Amtszeitbegrenzung für Kanzler?

Beitragvon Svi Back » Di 19. Jan 2016, 21:50

http://www.focus.de/politik/videos/kritik-an-der-fluechtlingspolitik-amtszeit-begrenzen-fdp-chef-lindner-wirft-merkel-realitaetsverlust-vor_id_5217587.html

Der FDP-Vorsitzende Christian Lindner hat die Bundeskanzlerin scharf attackiert. Er wirft Angela Merkel Realitätsverlust in der Flüchtlingspolitik vor und bringt eine Begrenzung der Amtszeit der Bundeskanzler auf zwei Wahlperioden ins Spiel.

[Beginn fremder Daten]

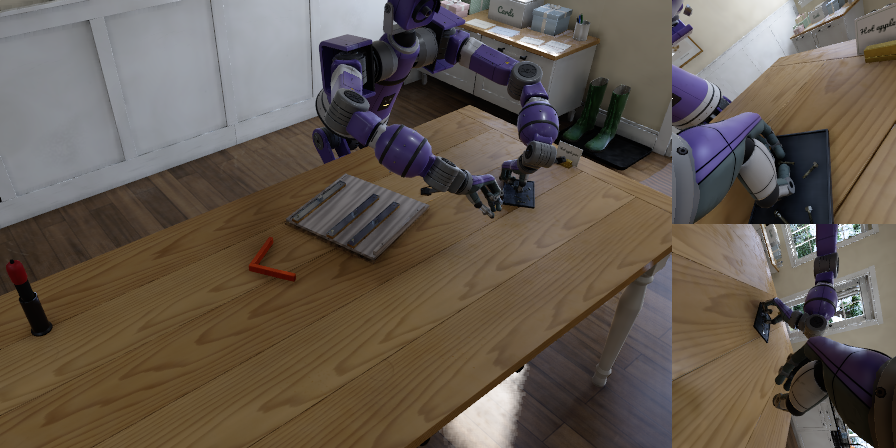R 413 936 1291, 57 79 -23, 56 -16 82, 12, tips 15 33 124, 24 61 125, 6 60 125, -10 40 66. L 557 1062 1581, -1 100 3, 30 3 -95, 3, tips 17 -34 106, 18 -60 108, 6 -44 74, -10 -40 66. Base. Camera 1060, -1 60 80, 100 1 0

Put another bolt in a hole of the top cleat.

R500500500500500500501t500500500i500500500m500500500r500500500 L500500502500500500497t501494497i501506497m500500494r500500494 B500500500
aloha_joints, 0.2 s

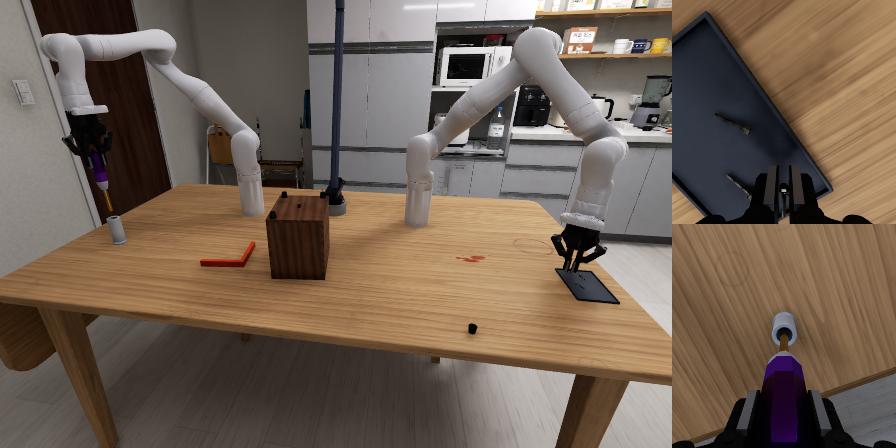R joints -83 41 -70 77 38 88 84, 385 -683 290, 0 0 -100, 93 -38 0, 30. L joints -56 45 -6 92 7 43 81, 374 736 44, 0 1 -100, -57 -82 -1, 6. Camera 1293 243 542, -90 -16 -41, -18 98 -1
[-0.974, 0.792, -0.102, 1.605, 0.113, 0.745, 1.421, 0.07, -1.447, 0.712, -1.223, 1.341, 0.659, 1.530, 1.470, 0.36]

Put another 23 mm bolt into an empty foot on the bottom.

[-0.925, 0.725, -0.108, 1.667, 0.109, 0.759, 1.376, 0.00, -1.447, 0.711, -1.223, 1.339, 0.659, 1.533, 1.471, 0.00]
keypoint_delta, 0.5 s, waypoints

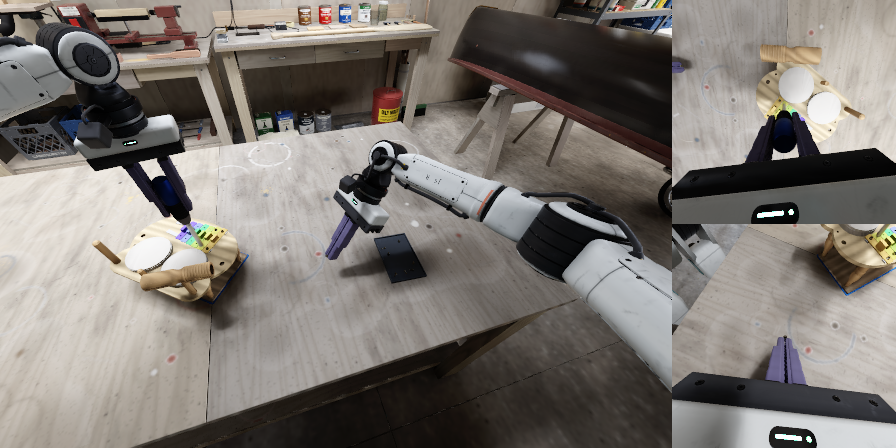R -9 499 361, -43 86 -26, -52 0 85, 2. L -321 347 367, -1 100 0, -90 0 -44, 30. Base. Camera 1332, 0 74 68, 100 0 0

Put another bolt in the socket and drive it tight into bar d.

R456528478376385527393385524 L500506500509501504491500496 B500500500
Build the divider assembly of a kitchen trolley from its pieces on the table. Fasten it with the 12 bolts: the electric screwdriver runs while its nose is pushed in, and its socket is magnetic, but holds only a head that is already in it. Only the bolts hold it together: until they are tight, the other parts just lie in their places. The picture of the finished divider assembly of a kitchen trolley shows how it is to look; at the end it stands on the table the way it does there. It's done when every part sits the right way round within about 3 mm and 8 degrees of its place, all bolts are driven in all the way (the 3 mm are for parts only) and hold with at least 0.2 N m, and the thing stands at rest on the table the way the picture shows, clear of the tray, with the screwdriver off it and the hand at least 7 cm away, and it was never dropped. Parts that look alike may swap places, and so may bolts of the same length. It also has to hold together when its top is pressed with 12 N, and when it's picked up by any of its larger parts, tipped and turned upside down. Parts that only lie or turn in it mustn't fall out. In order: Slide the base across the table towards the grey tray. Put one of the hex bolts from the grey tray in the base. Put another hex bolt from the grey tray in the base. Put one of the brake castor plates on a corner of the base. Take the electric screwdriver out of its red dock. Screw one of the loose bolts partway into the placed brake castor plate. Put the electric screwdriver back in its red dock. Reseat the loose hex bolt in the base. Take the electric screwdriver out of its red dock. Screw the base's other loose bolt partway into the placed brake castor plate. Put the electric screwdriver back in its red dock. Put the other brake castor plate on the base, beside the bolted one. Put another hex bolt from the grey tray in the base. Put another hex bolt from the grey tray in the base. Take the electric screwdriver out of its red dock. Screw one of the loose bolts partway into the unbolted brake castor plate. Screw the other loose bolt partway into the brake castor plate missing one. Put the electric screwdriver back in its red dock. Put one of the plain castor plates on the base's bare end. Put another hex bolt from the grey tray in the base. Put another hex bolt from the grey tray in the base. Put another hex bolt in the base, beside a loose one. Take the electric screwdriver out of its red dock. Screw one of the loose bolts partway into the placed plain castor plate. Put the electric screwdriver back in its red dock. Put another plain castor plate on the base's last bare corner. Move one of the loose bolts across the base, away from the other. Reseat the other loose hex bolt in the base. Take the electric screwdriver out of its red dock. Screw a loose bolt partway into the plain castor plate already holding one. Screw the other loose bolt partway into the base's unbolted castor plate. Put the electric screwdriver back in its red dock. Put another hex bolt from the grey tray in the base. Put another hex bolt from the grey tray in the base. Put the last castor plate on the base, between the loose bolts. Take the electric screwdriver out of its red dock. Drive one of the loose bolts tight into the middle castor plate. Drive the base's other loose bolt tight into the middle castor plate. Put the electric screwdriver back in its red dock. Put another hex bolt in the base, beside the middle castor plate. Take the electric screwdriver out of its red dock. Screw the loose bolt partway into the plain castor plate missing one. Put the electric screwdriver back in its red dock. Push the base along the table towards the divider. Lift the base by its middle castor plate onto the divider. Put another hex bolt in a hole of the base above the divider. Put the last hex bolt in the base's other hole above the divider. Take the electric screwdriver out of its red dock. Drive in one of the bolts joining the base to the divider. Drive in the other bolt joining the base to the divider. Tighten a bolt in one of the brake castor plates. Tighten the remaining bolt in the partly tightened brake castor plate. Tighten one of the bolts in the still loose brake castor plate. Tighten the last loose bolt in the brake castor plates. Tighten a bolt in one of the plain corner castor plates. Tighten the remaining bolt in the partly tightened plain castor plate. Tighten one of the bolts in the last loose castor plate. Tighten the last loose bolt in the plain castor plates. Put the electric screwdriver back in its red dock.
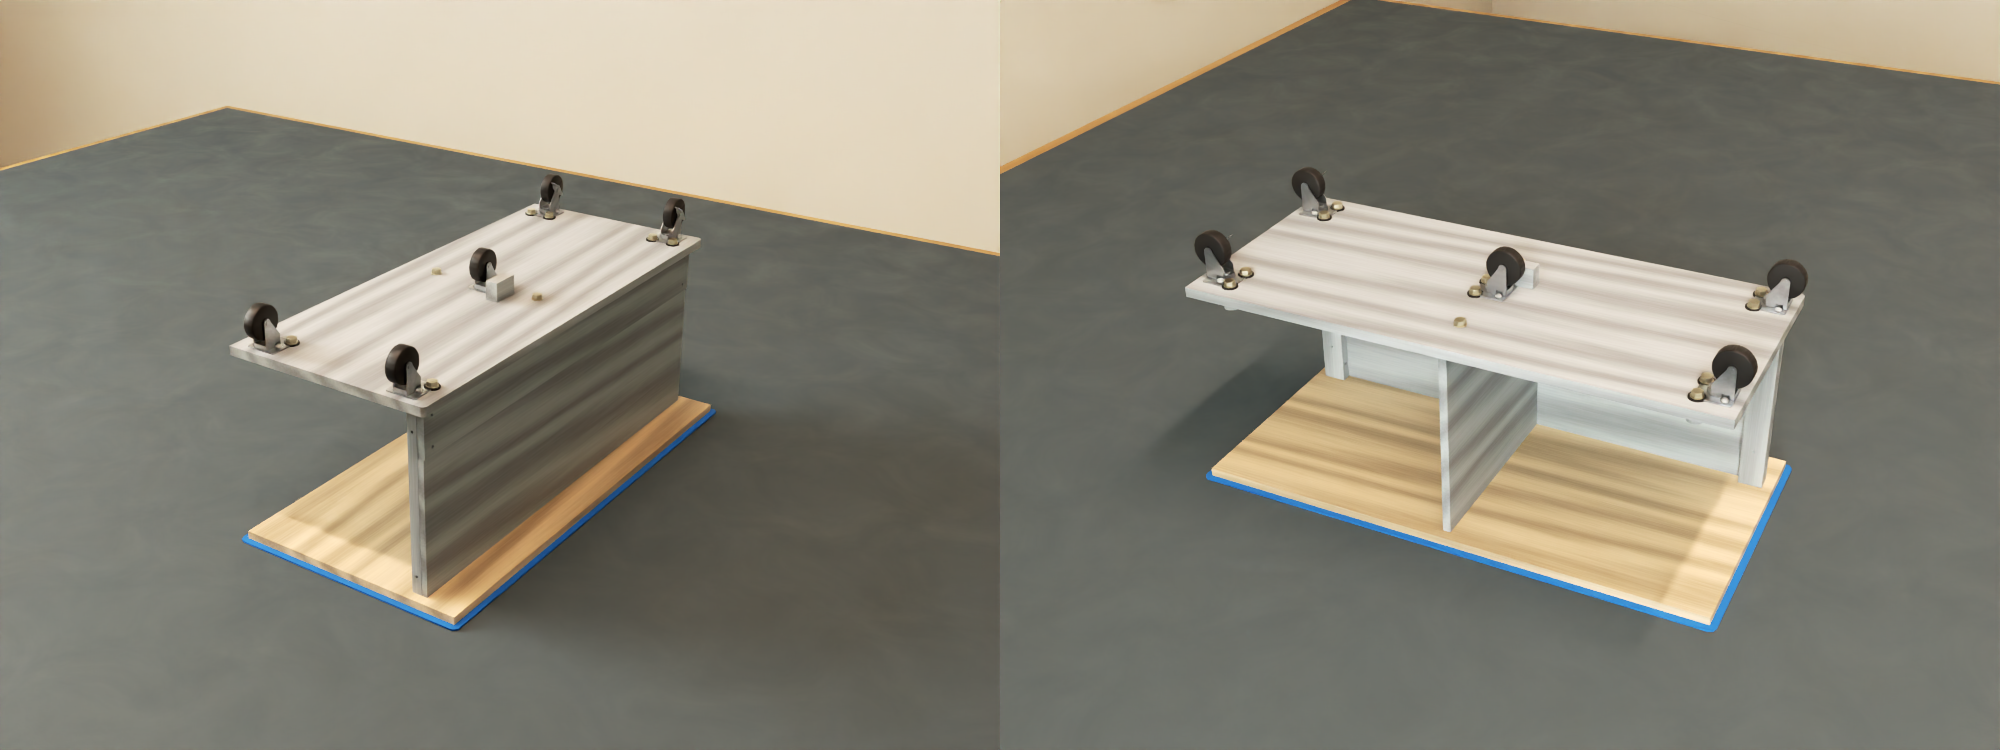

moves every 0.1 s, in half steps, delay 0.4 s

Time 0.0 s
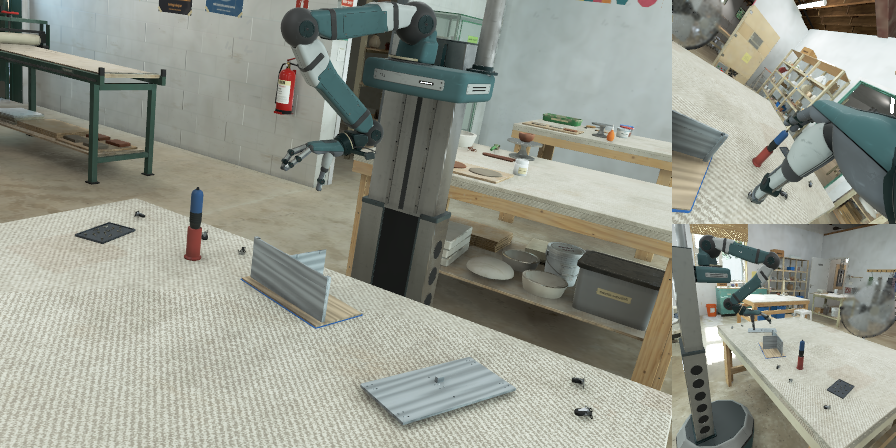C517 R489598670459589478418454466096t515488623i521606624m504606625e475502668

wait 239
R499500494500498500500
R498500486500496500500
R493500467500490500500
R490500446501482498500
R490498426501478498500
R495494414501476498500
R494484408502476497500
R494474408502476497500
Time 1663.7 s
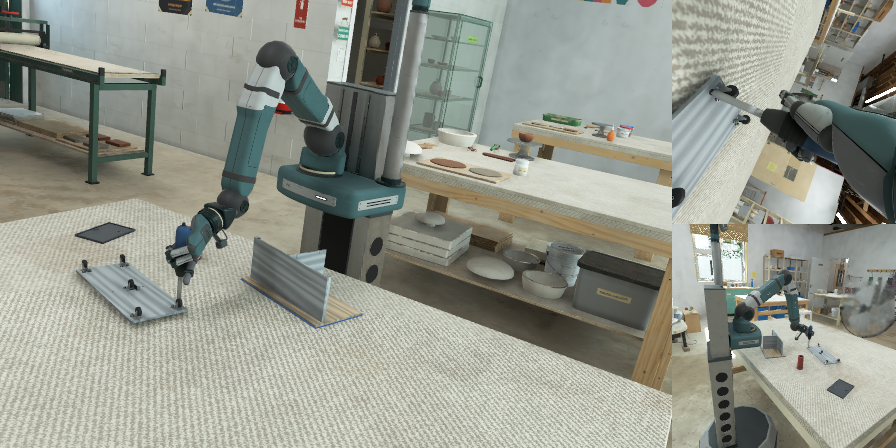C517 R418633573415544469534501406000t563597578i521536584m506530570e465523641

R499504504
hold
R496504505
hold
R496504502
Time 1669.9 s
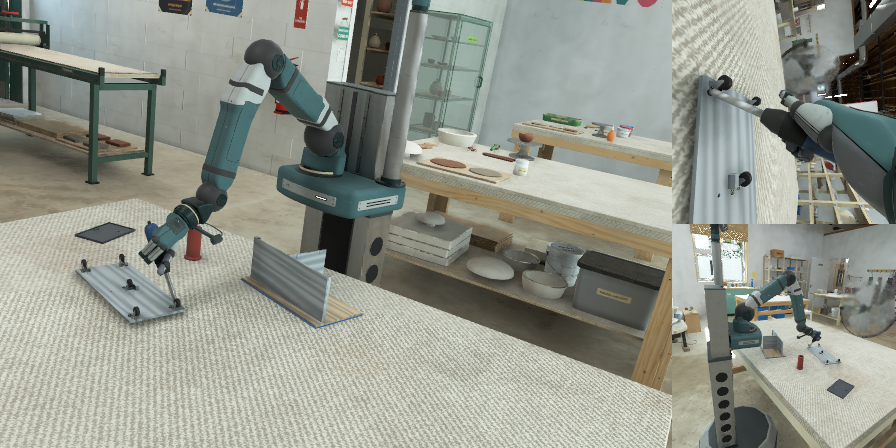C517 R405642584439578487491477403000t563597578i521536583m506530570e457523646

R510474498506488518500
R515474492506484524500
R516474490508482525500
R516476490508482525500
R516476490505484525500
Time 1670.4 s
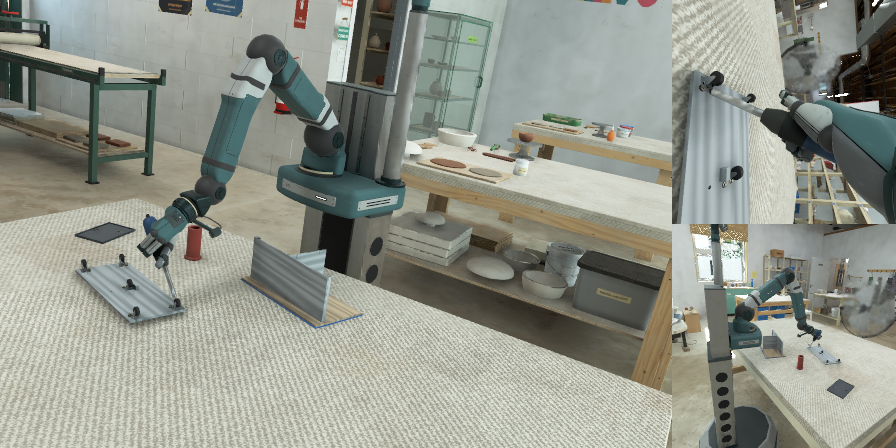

"Zwischen der Politik der Bundeskanzlerin, der Bevölkerung und selbst dem mittleren Management ihrer Partei liegen inzwischen Welten. Langsam gewinne ich der Idee etwas ab, die Amtszeit von Kanzlern auf acht Jahre zu begrenzen, damit der Bezug zur Realität erhalten bleibt", sagte Lindner der „Bild am Sonntag“. Für die FDP seien die drei Landtagswahlen im März auch ein Votum über die Flüchtlingspolitik der Kanzlerin.


Ich halte eher wenig davon.
Wie seht ihr das? Ist das eine Idee?

Im übrigen Herr Lindner hätte man bei der Gelegenheit sagen können, dass man eine Kanzlerin
die den Bezug zur Realität verloren hat nicht wieder wählen würde.
Erneut eine Chance verpasst.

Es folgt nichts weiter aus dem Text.